Hanoi, Metro Manila face traffic problems

A report from Vietnam the other day said that the Hanoi city council had voted to ban motorbikes by 2030. The move was approved by 95 of the 96 city councilors for two reasons – environmental and traffic congestion.

Environmentally, the city recorded 282 days — out of 366 — in 2016 when its air had “excessive levels” of fine particulate matter harmful to human health. Traffic-wise, Hanoi’s buses can handle only 12 percent of travel in the city. It has no elevated trains; most people thus go to work in the city in cars and motorbikes. In 2016, 750 cars a day were sold, along with 8,000 motorbikes.

The Hanoi report reminds us of our own traffic problem in Metro Manila which has long plagued the highly urbanized region, its residents, its business and industry, its schools and offices, and its local governments. Like Hanoi, Metro Manila has too many vehicles, mostly private cars, and, at certain times of the day, cargo trucks moving between the Manila port area and industries situated in and around the area. In 2016, according to the auto and truck manufacturing organizations, 359,562 units were sold, most of them in Metro Manila.

When the Duterte administration began in June, 2016, there was great hope that the traffic problem would finally be solved with a combination of firmer traffic enforcement, more efficient Light Rail and Metro Rail Transit operations, new roads and overpasses, and a comprehensive plan for jeepneys and buses.

The Department of Transportation drew up such a plan but it required special emergency powers to help the government meet certain problems in the granting of franchises, relocation of stations, and traffic enforcement that varies from city to city in the Metro area. Congress has not seen fit to grant the requested emergency powers thus far and Secretary Arthur Tugade said that, in the meantime, he will have to do what can be done under the circumstances.
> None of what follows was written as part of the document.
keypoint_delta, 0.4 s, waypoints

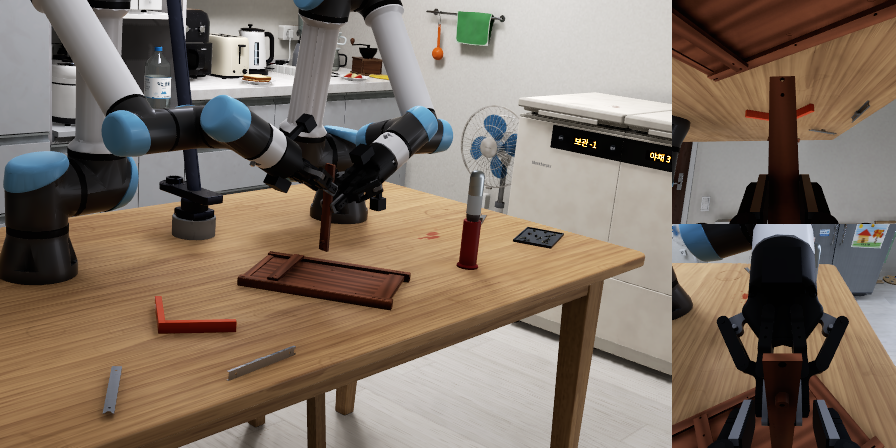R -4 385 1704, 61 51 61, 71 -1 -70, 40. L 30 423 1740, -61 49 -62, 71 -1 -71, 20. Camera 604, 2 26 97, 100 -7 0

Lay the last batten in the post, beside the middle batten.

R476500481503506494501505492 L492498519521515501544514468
There has indeed been some improvement; a trip that used to take two hours now takes only about an hour and a half – sometimes. Part of the reason is that people and offices have made adjustments in working hours and/or working days. Many roads have been cleared of parked cars and other obstructions. The rail systems have been able to field longer trains and run more trips.

Every little bit counts in the effort to ease Metro Manila’s traffic. Hanoi’s problem is probably not quite as serious and as big as that of Metro Manila but its proposed solution – to ban motorbikes – bears watching. We may yet adopt some version of this ban to lessen the number of vehicles clogging city streets. Together, all the many plans and actions, big and small, will make one comprehensive whole which should solve Metro Manila’s stubborn traffic problem.